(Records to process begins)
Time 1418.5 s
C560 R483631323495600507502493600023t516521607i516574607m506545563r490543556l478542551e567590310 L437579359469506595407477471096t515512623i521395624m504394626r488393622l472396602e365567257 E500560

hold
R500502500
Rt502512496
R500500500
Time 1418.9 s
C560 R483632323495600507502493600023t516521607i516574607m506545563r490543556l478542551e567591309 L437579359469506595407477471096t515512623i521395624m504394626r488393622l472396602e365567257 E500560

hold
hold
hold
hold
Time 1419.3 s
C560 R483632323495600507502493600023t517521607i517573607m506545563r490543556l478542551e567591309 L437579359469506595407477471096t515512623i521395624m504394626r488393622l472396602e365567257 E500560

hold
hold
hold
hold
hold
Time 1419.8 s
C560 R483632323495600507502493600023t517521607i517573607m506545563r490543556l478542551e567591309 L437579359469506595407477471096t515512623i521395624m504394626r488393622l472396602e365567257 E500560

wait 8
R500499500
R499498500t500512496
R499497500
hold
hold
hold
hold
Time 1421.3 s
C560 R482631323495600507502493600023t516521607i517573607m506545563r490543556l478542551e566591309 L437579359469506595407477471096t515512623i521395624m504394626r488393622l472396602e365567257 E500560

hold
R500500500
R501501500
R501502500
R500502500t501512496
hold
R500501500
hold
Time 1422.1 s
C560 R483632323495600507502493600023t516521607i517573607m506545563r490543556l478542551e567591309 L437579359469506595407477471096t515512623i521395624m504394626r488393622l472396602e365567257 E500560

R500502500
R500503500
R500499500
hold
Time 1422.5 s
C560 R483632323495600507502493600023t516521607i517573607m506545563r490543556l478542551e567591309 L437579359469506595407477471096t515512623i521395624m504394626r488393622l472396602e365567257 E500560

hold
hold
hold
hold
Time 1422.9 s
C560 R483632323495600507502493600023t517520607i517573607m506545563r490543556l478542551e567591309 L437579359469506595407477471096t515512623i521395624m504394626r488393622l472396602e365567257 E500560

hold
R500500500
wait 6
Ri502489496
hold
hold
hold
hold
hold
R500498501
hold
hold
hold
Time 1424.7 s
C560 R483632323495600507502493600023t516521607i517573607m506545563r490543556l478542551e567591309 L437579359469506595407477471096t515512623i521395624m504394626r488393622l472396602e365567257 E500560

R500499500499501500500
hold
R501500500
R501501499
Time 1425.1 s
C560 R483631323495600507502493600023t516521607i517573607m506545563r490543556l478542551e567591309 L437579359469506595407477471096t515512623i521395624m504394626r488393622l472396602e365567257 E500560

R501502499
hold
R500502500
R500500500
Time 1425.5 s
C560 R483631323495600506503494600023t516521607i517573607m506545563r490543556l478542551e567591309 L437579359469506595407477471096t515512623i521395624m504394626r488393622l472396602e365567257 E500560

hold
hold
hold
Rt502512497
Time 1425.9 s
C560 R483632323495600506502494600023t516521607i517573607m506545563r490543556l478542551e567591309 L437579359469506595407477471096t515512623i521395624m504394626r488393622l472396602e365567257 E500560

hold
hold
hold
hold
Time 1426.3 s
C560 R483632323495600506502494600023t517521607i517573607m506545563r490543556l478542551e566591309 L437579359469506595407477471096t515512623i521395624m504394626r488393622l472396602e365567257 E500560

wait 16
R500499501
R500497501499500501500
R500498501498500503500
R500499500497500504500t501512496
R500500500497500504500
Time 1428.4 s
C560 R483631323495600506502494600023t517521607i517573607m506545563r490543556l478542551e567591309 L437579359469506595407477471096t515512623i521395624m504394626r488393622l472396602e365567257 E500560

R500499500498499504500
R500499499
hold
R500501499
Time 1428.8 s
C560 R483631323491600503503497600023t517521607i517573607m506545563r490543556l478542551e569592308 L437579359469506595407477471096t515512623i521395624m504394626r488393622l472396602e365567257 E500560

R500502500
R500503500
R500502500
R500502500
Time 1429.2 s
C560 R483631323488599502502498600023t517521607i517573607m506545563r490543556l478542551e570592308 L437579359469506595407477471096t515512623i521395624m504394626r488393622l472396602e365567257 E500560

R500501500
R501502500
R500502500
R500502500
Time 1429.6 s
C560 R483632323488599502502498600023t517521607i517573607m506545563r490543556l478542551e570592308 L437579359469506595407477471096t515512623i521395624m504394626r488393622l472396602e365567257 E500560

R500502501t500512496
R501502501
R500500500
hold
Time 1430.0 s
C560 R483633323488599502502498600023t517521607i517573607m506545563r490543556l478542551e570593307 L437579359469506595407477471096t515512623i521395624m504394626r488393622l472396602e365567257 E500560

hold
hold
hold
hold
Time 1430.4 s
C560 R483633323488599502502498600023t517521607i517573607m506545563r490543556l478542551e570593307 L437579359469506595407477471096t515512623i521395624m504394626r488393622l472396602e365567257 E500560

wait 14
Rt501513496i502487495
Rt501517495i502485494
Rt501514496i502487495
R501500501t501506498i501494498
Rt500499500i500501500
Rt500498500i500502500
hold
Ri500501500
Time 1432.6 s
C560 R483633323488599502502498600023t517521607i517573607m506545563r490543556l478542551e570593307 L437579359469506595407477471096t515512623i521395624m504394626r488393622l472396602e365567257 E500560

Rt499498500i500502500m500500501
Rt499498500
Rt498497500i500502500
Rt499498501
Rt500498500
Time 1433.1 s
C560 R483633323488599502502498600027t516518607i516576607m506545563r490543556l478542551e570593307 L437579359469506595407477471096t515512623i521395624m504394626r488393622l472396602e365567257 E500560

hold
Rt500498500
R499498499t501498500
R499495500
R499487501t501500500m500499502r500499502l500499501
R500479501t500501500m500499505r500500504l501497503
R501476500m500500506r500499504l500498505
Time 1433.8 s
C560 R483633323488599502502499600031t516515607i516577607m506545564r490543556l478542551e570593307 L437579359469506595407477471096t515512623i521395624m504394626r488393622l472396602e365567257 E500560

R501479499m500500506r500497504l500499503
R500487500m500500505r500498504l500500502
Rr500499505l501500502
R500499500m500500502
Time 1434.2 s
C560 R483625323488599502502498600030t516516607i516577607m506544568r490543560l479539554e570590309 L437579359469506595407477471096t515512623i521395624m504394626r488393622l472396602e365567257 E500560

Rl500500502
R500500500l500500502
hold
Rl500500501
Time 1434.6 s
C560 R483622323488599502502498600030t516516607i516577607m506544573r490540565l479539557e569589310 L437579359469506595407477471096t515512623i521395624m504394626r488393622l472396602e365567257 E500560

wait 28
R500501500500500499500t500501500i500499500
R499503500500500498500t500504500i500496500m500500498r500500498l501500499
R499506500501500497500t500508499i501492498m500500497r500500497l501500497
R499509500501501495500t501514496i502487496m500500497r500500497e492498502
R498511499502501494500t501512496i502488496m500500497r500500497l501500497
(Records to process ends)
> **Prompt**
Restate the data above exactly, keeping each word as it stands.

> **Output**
Time 1418.5 s
C560 R483631323495600507502493600023t516521607i516574607m506545563r490543556l478542551e567590310 L437579359469506595407477471096t515512623i521395624m504394626r488393622l472396602e365567257 E500560

hold
R500502500
Rt502512496
R500500500
Time 1418.9 s
C560 R483632323495600507502493600023t516521607i516574607m506545563r490543556l478542551e567591309 L437579359469506595407477471096t515512623i521395624m504394626r488393622l472396602e365567257 E500560

hold
hold
hold
hold
Time 1419.3 s
C560 R483632323495600507502493600023t517521607i517573607m506545563r490543556l478542551e567591309 L437579359469506595407477471096t515512623i521395624m504394626r488393622l472396602e365567257 E500560

hold
hold
hold
hold
hold
Time 1419.8 s
C560 R483632323495600507502493600023t517521607i517573607m506545563r490543556l478542551e567591309 L437579359469506595407477471096t515512623i521395624m504394626r488393622l472396602e365567257 E500560

wait 8
R500499500
R499498500t500512496
R499497500
hold
hold
hold
hold
Time 1421.3 s
C560 R482631323495600507502493600023t516521607i517573607m506545563r490543556l478542551e566591309 L437579359469506595407477471096t515512623i521395624m504394626r488393622l472396602e365567257 E500560

hold
R500500500
R501501500
R501502500
R500502500t501512496
hold
R500501500
hold
Time 1422.1 s
C560 R483632323495600507502493600023t516521607i517573607m506545563r490543556l478542551e567591309 L437579359469506595407477471096t515512623i521395624m504394626r488393622l472396602e365567257 E500560

R500502500
R500503500
R500499500
hold
Time 1422.5 s
C560 R483632323495600507502493600023t516521607i517573607m506545563r490543556l478542551e567591309 L437579359469506595407477471096t515512623i521395624m504394626r488393622l472396602e365567257 E500560

hold
hold
hold
hold
Time 1422.9 s
C560 R483632323495600507502493600023t517520607i517573607m506545563r490543556l478542551e567591309 L437579359469506595407477471096t515512623i521395624m504394626r488393622l472396602e365567257 E500560

hold
R500500500
wait 6
Ri502489496
hold
hold
hold
hold
hold
R500498501
hold
hold
hold
Time 1424.7 s
C560 R483632323495600507502493600023t516521607i517573607m506545563r490543556l478542551e567591309 L437579359469506595407477471096t515512623i521395624m504394626r488393622l472396602e365567257 E500560

R500499500499501500500
hold
R501500500
R501501499
Time 1425.1 s
C560 R483631323495600507502493600023t516521607i517573607m506545563r490543556l478542551e567591309 L437579359469506595407477471096t515512623i521395624m504394626r488393622l472396602e365567257 E500560

R501502499
hold
R500502500
R500500500
Time 1425.5 s
C560 R483631323495600506503494600023t516521607i517573607m506545563r490543556l478542551e567591309 L437579359469506595407477471096t515512623i521395624m504394626r488393622l472396602e365567257 E500560

hold
hold
hold
Rt502512497
Time 1425.9 s
C560 R483632323495600506502494600023t516521607i517573607m506545563r490543556l478542551e567591309 L437579359469506595407477471096t515512623i521395624m504394626r488393622l472396602e365567257 E500560

hold
hold
hold
hold
Time 1426.3 s
C560 R483632323495600506502494600023t517521607i517573607m506545563r490543556l478542551e566591309 L437579359469506595407477471096t515512623i521395624m504394626r488393622l472396602e365567257 E500560

wait 16
R500499501
R500497501499500501500
R500498501498500503500
R500499500497500504500t501512496
R500500500497500504500
Time 1428.4 s
C560 R483631323495600506502494600023t517521607i517573607m506545563r490543556l478542551e567591309 L437579359469506595407477471096t515512623i521395624m504394626r488393622l472396602e365567257 E500560

R500499500498499504500
R500499499
hold
R500501499
Time 1428.8 s
C560 R483631323491600503503497600023t517521607i517573607m506545563r490543556l478542551e569592308 L437579359469506595407477471096t515512623i521395624m504394626r488393622l472396602e365567257 E500560

R500502500
R500503500
R500502500
R500502500
Time 1429.2 s
C560 R483631323488599502502498600023t517521607i517573607m506545563r490543556l478542551e570592308 L437579359469506595407477471096t515512623i521395624m504394626r488393622l472396602e365567257 E500560

R500501500
R501502500
R500502500
R500502500
Time 1429.6 s
C560 R483632323488599502502498600023t517521607i517573607m506545563r490543556l478542551e570592308 L437579359469506595407477471096t515512623i521395624m504394626r488393622l472396602e365567257 E500560

R500502501t500512496
R501502501
R500500500
hold
Time 1430.0 s
C560 R483633323488599502502498600023t517521607i517573607m506545563r490543556l478542551e570593307 L437579359469506595407477471096t515512623i521395624m504394626r488393622l472396602e365567257 E500560

hold
hold
hold
hold
Time 1430.4 s
C560 R483633323488599502502498600023t517521607i517573607m506545563r490543556l478542551e570593307 L437579359469506595407477471096t515512623i521395624m504394626r488393622l472396602e365567257 E500560

wait 14
Rt501513496i502487495
Rt501517495i502485494
Rt501514496i502487495
R501500501t501506498i501494498
Rt500499500i500501500
Rt500498500i500502500
hold
Ri500501500
Time 1432.6 s
C560 R483633323488599502502498600023t517521607i517573607m506545563r490543556l478542551e570593307 L437579359469506595407477471096t515512623i521395624m504394626r488393622l472396602e365567257 E500560

Rt499498500i500502500m500500501
Rt499498500
Rt498497500i500502500
Rt499498501
Rt500498500
Time 1433.1 s
C560 R483633323488599502502498600027t516518607i516576607m506545563r490543556l478542551e570593307 L437579359469506595407477471096t515512623i521395624m504394626r488393622l472396602e365567257 E500560

hold
Rt500498500
R499498499t501498500
R499495500
R499487501t501500500m500499502r500499502l500499501
R500479501t500501500m500499505r500500504l501497503
R501476500m500500506r500499504l500498505
Time 1433.8 s
C560 R483633323488599502502499600031t516515607i516577607m506545564r490543556l478542551e570593307 L437579359469506595407477471096t515512623i521395624m504394626r488393622l472396602e365567257 E500560

R501479499m500500506r500497504l500499503
R500487500m500500505r500498504l500500502
Rr500499505l501500502
R500499500m500500502
Time 1434.2 s
C560 R483625323488599502502498600030t516516607i516577607m506544568r490543560l479539554e570590309 L437579359469506595407477471096t515512623i521395624m504394626r488393622l472396602e365567257 E500560

Rl500500502
R500500500l500500502
hold
Rl500500501
Time 1434.6 s
C560 R483622323488599502502498600030t516516607i516577607m506544573r490540565l479539557e569589310 L437579359469506595407477471096t515512623i521395624m504394626r488393622l472396602e365567257 E500560

wait 28
R500501500500500499500t500501500i500499500
R499503500500500498500t500504500i500496500m500500498r500500498l501500499
R499506500501500497500t500508499i501492498m500500497r500500497l501500497
R499509500501501495500t501514496i502487496m500500497r500500497e492498502
R498511499502501494500t501512496i502488496m500500497r500500497l501500497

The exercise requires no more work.